Eu me arrepiei inteira e respondo. - De fato, um ano marcante pra falar a verdade.

Pensei que o assunto ia ser encerrado ali, mas ele continuou.

- Moça, você está triste, mas não fique assim. Olhe para você.
Olhe o que você é hoje. Existem muitos lobos em pele de cordeiro. Mas, Deus é contigo... Se você pegar na mão dele, Ele pega na sua. Se você abraçar, Ele te abraça, mas diferente de todo mundo, Ele é o único que nunca vai desistir de você. Repita comigo: (Eu estou aqui, porque sou o senhor teu Deus todo poderoso e eu sou contigo).


Eu repito com a voz rouca, querendo chorar e ele prossegue:

- Você é muito esquentada, parece que tem pimenta ao invés de sangue nas veias, se acalme. Vá cuidar da sua saúde! Você está nova, aproveite. Olhe para mim, olhe minhas pernas. Isso foi  um acidente de carro, quebrei a perna, fraturei costelas, quebrei a mandíbula e rasguei a garganta. Olhe aqui as cirurgias e cicatrizes.
Eu deveria estar morto e na hora sabe o que eu fiz quando me vi preso nas ferragens? Apenas pensei: 
(Deus, que seja feita tua vontade e nunca a minha e dormir). Pensei que era meu fim, e hoje conheci você. Eu trabalho com tecnologia. Tudo que envolve celular, informática, eu mexo. Olhe aqui meu material de trabalho. E você não deu nada por mim quase agora não é? É assim mesmo, as aparências enganam. Quer anotar meu número, caso seu celular quebre?

- Nossa! Profunda a sua história e fico feliz que o senhor superou. Adoraria anotar, mas deixei meu celular em casa. Fui assaltada esses dias e prefiro não arriscar a ser assaltada de novo.

- Ah claro, você reagiu. Você reagi a tudo, não faça isso. Bens materiais se compram, a vida não. Vou ficar aqui esperando seu ônibus com você!

- Tudo bem, fique a vontade! Respondi ainda chocada e sem reação.

Ficamos ali com o silêncio reinando sobre nós, olhando as pessoas de longe, esperando nossos ônibus. Minutos depois, meu ônibus chega.

- O senhor é muito gentil e obrigada pelas palavras profundas que me disse hoje. Espero que o senhor melhore das dores e que seu ônibus chegue logo também. Preciso atravessar e pegar o meu, mas se cuide! Até breve. 

Ele não me disse nada, apenas sorriu e olhou no fundo dos meu olhos, parecia olhar o fundo da minha alma. Me deu um aperto de mãos e continuou lá. Eu atravesso a rua correndo e fico na fila, esperando minha vez de subir no ônibus. Ao olhar pra trás, vi que ele sumiu. Imediatamente, me arrepiei inteira, fui sentindo uma necessidade de chorar, meu corpo tremia bastante. Fiquei procurando ele e nada de encontrar.

(É impossível. Não é distante um lugar do outro. Ele mancava bastante, seria impossível sair correndo. Não tem mais nenhum ônibus aqui, só o meu. Todas as pessoas que estavam aqui, já estão acomodadas nesse ônibus. Agora só restam os guardas e as barracas de comida. Cadê aquele senhor?) 

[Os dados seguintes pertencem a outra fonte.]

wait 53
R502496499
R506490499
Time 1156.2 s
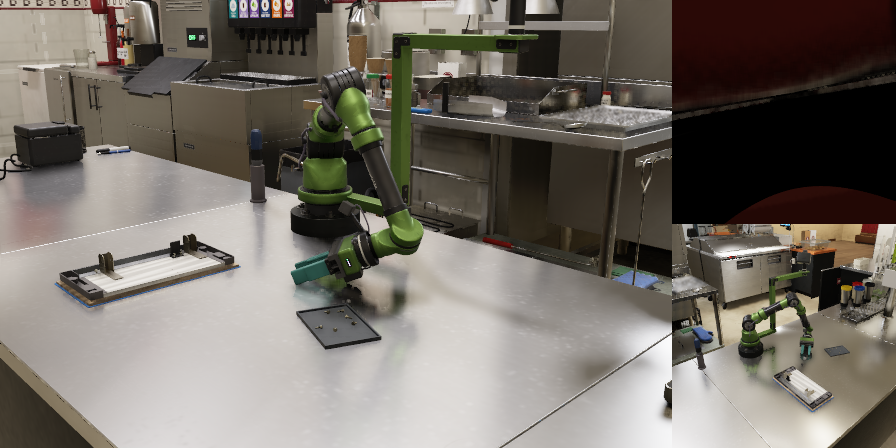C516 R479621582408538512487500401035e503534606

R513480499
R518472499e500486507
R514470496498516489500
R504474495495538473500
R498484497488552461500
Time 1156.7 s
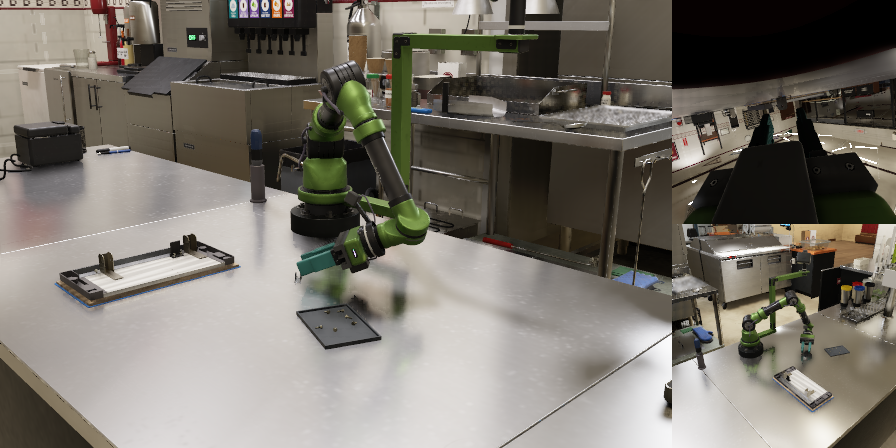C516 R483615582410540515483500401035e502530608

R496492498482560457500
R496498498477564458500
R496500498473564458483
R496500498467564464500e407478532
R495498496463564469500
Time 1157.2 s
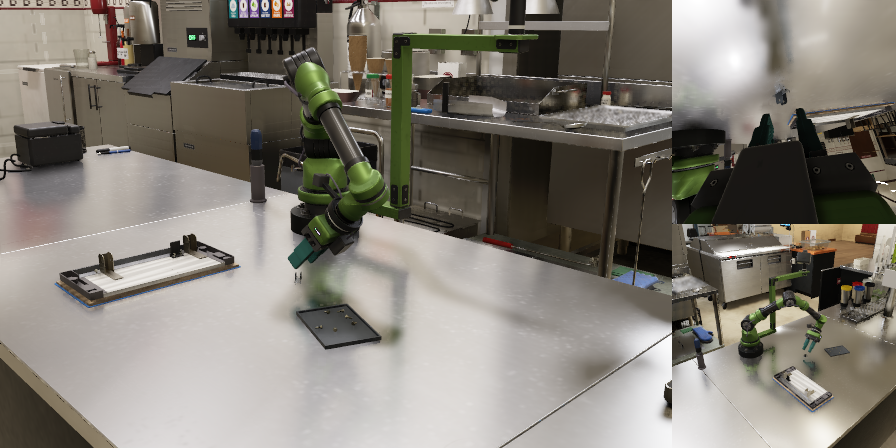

Controlei meus pensamentos e fui subindo no ônibus, procurando por ele em todos os lugares possíveis e nada. Comprei mais uma garrafa de água, tomei ainda tremendo muito e sem acreditar no que aconteceu. As lágrimas foram molhando o meu rosto, e eu senti que deveria mesmo chorar. Enfim, o ônibus começa a sair do terminal e fui acompanhando toda a tragetória de volta pra casa, bastante pensativa. Logo eu, que sempre quis ter um encontro com Deus, acho que acabei de ter um hoje.